Fitting a straight line based on the key points, and determining the slope of the straight line;

The text distribution coefficient is determined based on the rotation angle and the slope.

8. The method according to claim 6, wherein the determining the target text region in the candidate region based on the text distribution information comprises:

The candidate area corresponding to the target image with the smallest absolute value of the text distribution coefficient is determined as the target text area.

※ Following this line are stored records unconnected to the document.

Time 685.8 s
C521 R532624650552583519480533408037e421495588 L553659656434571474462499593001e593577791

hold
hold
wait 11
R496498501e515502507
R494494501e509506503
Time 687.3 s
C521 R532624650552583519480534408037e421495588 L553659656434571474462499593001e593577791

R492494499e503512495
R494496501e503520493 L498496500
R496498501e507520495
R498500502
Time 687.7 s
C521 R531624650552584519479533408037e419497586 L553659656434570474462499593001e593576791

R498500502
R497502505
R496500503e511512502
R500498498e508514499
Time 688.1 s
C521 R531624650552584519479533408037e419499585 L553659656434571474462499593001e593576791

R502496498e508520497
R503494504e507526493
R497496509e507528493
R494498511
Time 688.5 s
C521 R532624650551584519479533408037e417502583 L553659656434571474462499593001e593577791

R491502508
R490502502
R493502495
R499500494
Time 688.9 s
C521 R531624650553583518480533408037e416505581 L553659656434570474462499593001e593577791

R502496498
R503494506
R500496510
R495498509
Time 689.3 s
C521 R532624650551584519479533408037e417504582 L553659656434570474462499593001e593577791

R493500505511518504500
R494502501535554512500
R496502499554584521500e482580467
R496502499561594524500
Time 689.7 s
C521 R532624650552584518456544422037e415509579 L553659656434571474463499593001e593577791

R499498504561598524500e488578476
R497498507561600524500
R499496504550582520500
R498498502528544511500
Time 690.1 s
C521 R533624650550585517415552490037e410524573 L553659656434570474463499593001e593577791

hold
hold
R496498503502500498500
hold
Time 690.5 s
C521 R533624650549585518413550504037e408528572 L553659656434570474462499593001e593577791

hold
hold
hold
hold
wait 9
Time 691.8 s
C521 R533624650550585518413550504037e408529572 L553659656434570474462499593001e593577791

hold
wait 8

9. The method according to claim 1, wherein the determining the target text region in the candidate region based on the text distribution information comprises:

acquiring the target image corresponding to each of the candidate regions;

dividing each described target image into a plurality of sub-regions;

Determine text density information in each of the sub-regions according to the text distribution information;

calculating the standard deviation of the text density information of each of the sub-regions in each of the candidate regions;

The candidate region corresponding to the target image with the smallest standard deviation is determined as the target text region.

10. A device for determining a text area, comprising:

an object detection module for acquiring an initial image including the text, and determining a rectangular reference area including the text in the initial image, wherein one edge of the rectangular reference area is parallel to the reference in the initial image direction;

a first determination module, configured to determine a candidate region according to the geometric relationship of the rectangular reference region;

an information extraction module; used for determining the text distribution information of each of the candidate regions in the candidate regions;

The second determining module is configured to determine a target text region in the candidate region based on the text distribution information.

11 . A computer-readable storage medium on which a computer program is stored, characterized in that, when the program is executed by a processor, the method for determining a text area according to any one of claims 1 to 9 is implemented.

12. An electronic device, characterized in that, comprising:

one or more processors; and

a memory for storing one or more programs which, when executed by the one or more processors, cause the one or more processors to implement any one of claims 1 to 9 The text area determination method described in item.